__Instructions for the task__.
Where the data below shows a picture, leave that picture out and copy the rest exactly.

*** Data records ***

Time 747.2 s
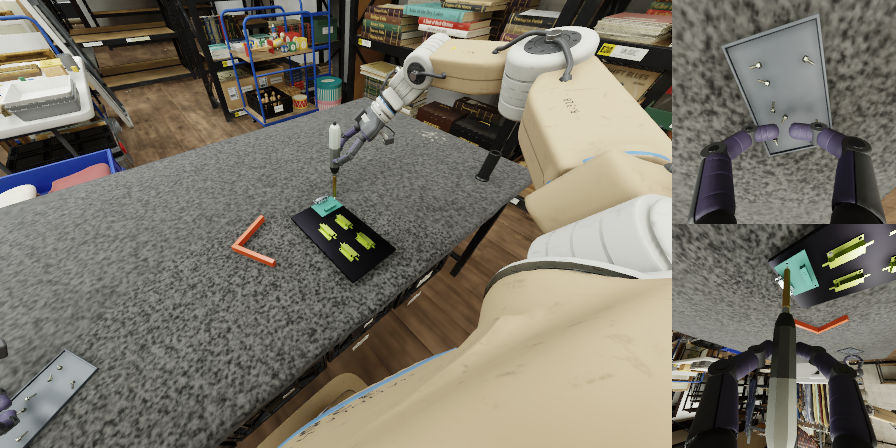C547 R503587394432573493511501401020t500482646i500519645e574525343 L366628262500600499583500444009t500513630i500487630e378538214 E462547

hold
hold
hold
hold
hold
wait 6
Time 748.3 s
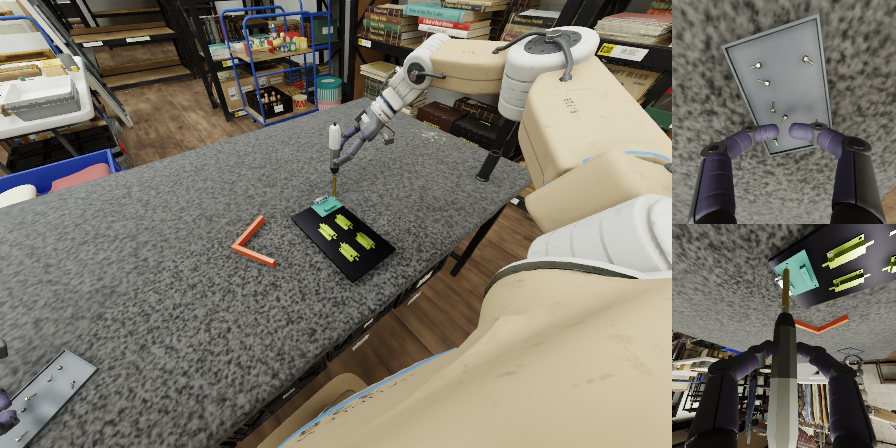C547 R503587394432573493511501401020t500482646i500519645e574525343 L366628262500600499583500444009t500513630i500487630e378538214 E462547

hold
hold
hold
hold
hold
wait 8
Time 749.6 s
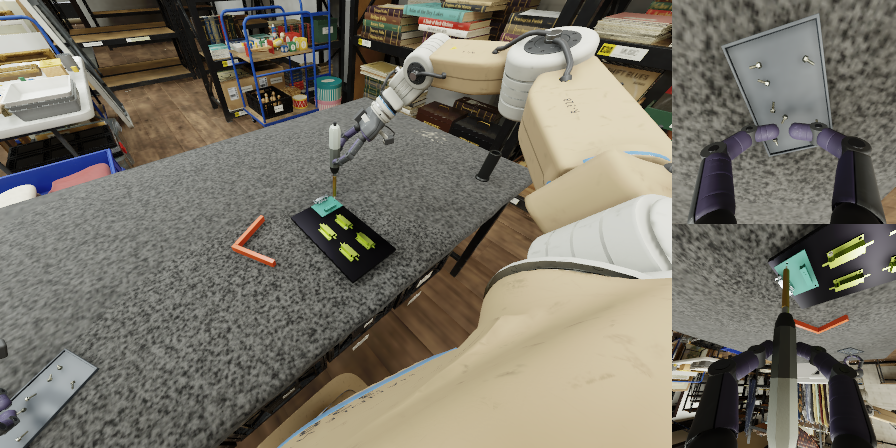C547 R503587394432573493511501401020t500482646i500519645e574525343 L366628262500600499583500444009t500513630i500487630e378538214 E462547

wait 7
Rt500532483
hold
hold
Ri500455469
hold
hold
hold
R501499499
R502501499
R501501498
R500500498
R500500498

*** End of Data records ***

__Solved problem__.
Time 747.2 s
C547 R503587394432573493511501401020t500482646i500519645e574525343 L366628262500600499583500444009t500513630i500487630e378538214 E462547

hold
hold
hold
hold
hold
wait 6
Time 748.3 s
C547 R503587394432573493511501401020t500482646i500519645e574525343 L366628262500600499583500444009t500513630i500487630e378538214 E462547

hold
hold
hold
hold
hold
wait 8
Time 749.6 s
C547 R503587394432573493511501401020t500482646i500519645e574525343 L366628262500600499583500444009t500513630i500487630e378538214 E462547

wait 7
Rt500532483
hold
hold
Ri500455469
hold
hold
hold
R501499499
R502501499
R501501498
R500500498
R500500498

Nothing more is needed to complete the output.